State Board of Elections investigators had disclosed evidence in October that they said showed Moore’s committee failed to report more than $140,000 in campaign contributions and expenditures over several years. They also said it appeared the campaign provided altered bank records when the board requested them. The board at the time unanimously referred the case to the prosecutor, whose office declined to comment further late Monday.

Moore, 55, represented Mecklenburg County in the General Assembly beginning in 2011 but lost in a primary last year. He ran briefly for Congress in 2016. Moore and Neal didn’t immediately return phone messages Monday evening seeking comment on the charges.

A board news release Monday said Moore knowingly certified under oath that false campaign finance reports were true. Those counts were in connection with reports from 2011 to 2015.

A review of three bank accounts and campaign reports since 2010 determined $141,107 in campaign contributions or expenses had been undisclosed compared to $96,424 that had been disclosed, according to a presentation by board Executive Director Kim Strach.

The bank accounts showed over $25,000 in cash or ATM withdrawals, along with over $15,000 for other undetermined uses. The law generally limits individual campaign committee expenses to those incurred “resulting from holding public office.”

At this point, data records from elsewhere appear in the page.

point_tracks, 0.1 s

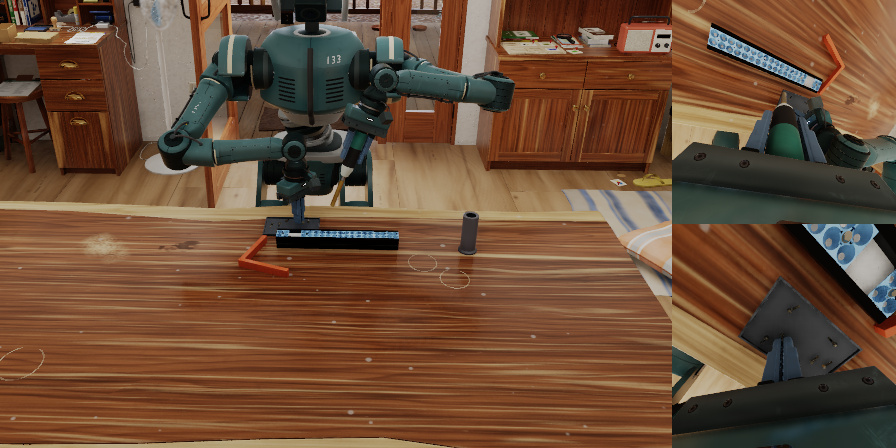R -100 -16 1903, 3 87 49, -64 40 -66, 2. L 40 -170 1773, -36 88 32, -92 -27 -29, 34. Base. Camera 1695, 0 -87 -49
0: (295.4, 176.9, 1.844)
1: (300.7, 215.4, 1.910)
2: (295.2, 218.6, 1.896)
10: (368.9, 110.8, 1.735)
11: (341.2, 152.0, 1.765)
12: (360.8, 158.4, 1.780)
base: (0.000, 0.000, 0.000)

The board began investigating following a regular audit of Moore’s campaign records in 2017.

Such audits “detect those who try to use their campaign accounts as personal piggy banks,” Strach said. “We hope these prosecutions highlight the importance of accurate campaign finance disclosure. Voters have a right to know how candidates are raising and spending campaign cash.”

Each count against Moore is the lowest grade of felony. Convictions would not necessarily require prison time.

Strach’s presentation in October showed a June 2016 campaign bank account provided by Neal showing an end balance of $42,294, but Strach said a subpoenaed record covering the same period showed a balance of $1,577. Neal served as treasurer starting in mid-2017 but was no longer identified as the treasurer last fall. When reached by phone in October, Neal rejected any suggestion she was involved in record-altering.